Identification of pathogen genomic variants through an integrated pipeline
1 Department of Pediatrics, University of California, San Diego, School of Medicine, 9500 Gilman Drive 0741, La Jolla, California 92093, USA
2 Biomedical Sciences Program, University of California, San Diego, 9500 Gilman Drive, La Jolla, California 92093, USA
3 Immunology and Infectious Diseases, Harvard School of Public Health, 665 Huntington Avenue, Boston, Massachusetts 02115, USA
4 Genomics Institute of the Novartis Research Foundation, 10675 John Jay Hopkins Drive, San Diego, California 92121, USA
BMC Bioinformatics 2014, 15:63 doi:10.1186/1471-2105-15-63Published: 3 March 2014
Whole-genome sequencing represents a powerful experimental tool for pathogen research. We present methods for the analysis of small eukaryotic genomes, including a streamlined system (called Platypus) for finding single nucleotide and copy number variants as well as recombination events.
We have validated our pipeline using four sets of Plasmodium falciparum drug resistant data containing 26 clones from 3D7 and Dd2 background strains, identifying an average of 11 single nucleotide variants per clone. We also identify 8 copy number variants with contributions to resistance, and report for the first time that all analyzed amplification events are in tandem.

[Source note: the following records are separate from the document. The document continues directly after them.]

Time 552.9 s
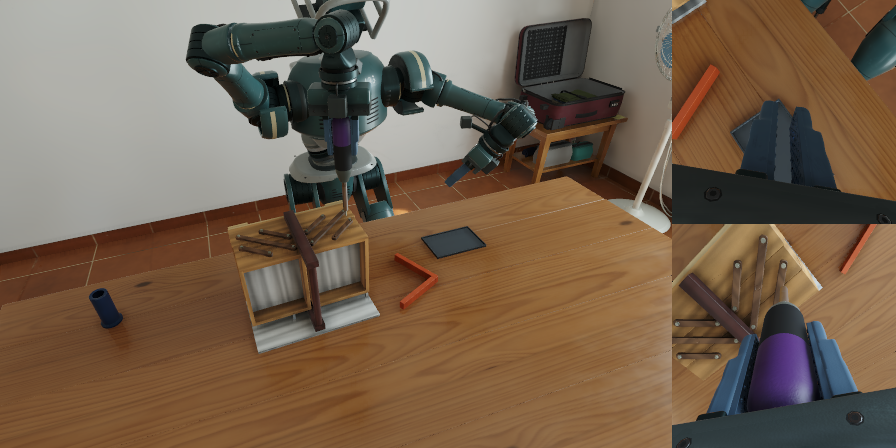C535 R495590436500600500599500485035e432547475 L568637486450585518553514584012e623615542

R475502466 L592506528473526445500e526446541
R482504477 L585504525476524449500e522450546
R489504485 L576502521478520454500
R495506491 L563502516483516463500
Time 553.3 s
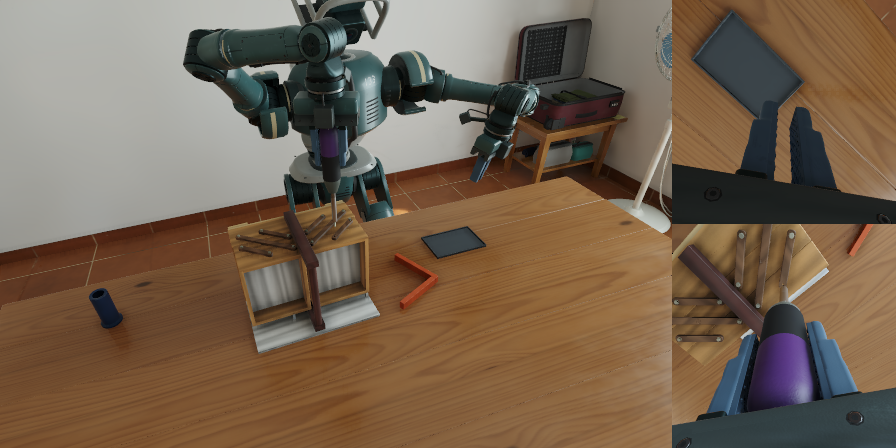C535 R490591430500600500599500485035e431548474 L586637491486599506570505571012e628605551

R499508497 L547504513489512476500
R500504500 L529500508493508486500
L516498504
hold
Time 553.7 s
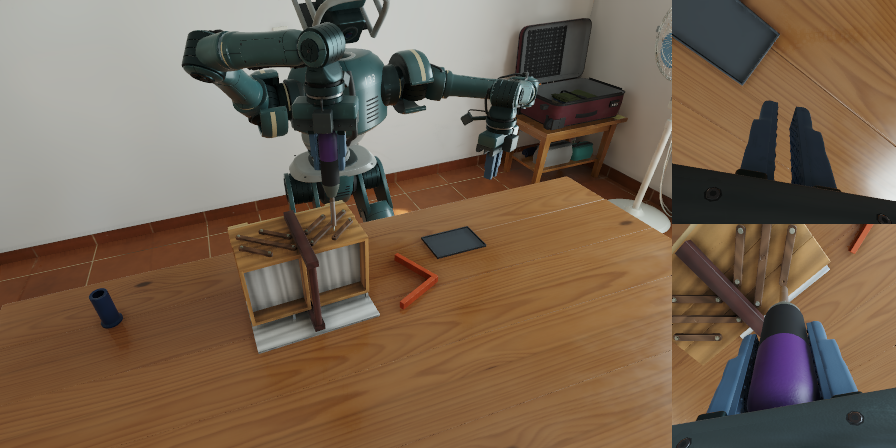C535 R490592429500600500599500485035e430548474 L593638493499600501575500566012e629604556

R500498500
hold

The Platypus pipeline provides malaria researchers with a powerful tool to analyze short read sequencing data. It provides an accurate way to detect SNVs using known software packages, and a novel methodology for detection of CNVs, though it does not currently support detection of small indels. We have validated that the pipeline detects known SNVs in a variety of samples while filtering out spurious data. We bundle the methods into a freely available package.